An ex-pornstar, a 12 year old girl, and a 22 year old who yearns for the 'normal' genitals as seen in porn movies, are just some of whom are chronicled in Sexy Baby to draw together how the current relentless culture of pornography, social media and popular culture are deeply and profoundly affecting the lives women and girls. Based on intimate and candid conversations with kids in middle school classrooms, suburban shopping malls, nightclubs, college dorms, and high school house parties, the film chronicles trends among small town and big city kids--the pervasive culture affects everyone, everywhere. Most youngsters know someone who has emailed or texted a naked photo of themselves. Many kids have accidentally or intentionally had their first introduction to sex be via hardcore pornography online. Facebook has created an arena where kids compete to be "liked" and constantly worry about what image to portray. Much of what was once private is now made public. The list goes on. Sexy Baby is a powerful indictment of the Internet age and the hyper-sexualised culture affecting women and girls everywhere, as well as an insight into the struggle of parents navigating this new culture, wanting what is best for their kids and the generations to come.

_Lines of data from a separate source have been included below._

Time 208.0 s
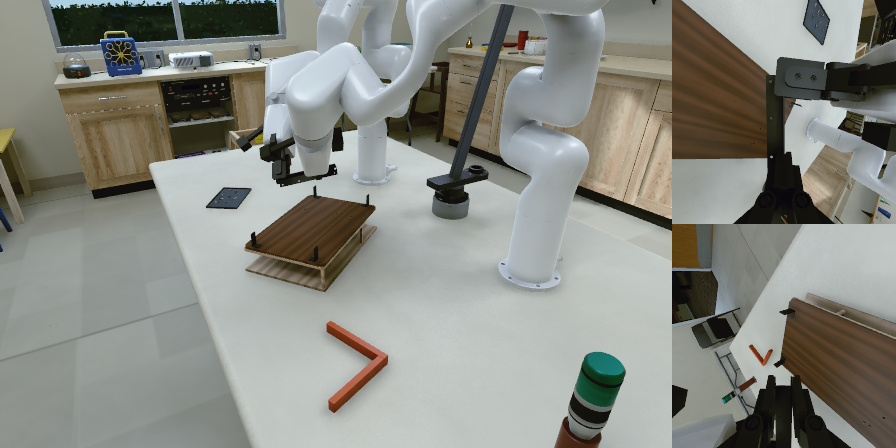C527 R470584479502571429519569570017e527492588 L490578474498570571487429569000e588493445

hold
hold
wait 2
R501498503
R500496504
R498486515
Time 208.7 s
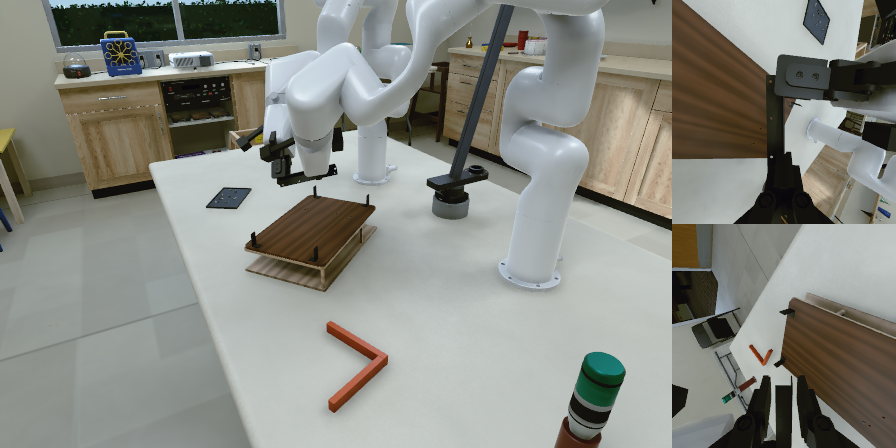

From tiny tots strutting bikini-clad bodies in beauty pageants to companies marketing itty-bitty thongs and padded bras directly to 9-year olds; images of ever-younger sexualised girls pervasively saturate the media landscape. Add to that: ever-younger boys with 24-7 access to hard-core internet porn and the situation permeates every aspect of their lives--from skate parks to the school bus. By the time they’re eighteen, 80 percent of boys are watching porn online. Then add to that smart phones and social networking websites, and kids can not only consume X-rated images, but can now also produce them. Sexting has become a Grade 7 right of passage. Sext Up Kids exposes how growing up in a hyper-sexualized culture hurts everyone. Teens and pre-teens show and tell what they are doing and why they are doing it. Psychologists and social researchers reveal startling new evidence, tracking how the pressure to be sexy is changing teen and sexual behaviour in alarming ways. Parents and educators struggle to help kids navigate puberty in a world where the line between pop culture and porn culture is increasingly blurred. For every parent who thinks, “that’s not my son or daughter,” Sext Up Kids is your wake up call.
In India, China, and many other parts of the world today, girls are killed, aborted and abandoned simply because they are girls. The United Nations estimates as many as 200 million girls are missing in the world today because of this. Then, girls who survive infancy are often subject to neglect, and many grow up to face extreme violence and even death at the hands of their own husbands or other family members. The war against girls is rooted in centuries-old tradition and sustained by deeply ingrained cultural dynamics which, in combination with government policies, accelerate the oppression of women and girls. Shot on location in India and China, It's a Girl reveals these issues through the stories of abandoned and trafficked girls, of women who suffer extreme dowry-related violence, of brave mothers fighting to save their daughters' lives, and of other mothers who would kill for a son. Global experts and grassroots activists put the stories in context and advocate different paths towards change, while collectively lamenting the lack of any truly effective action against injustice.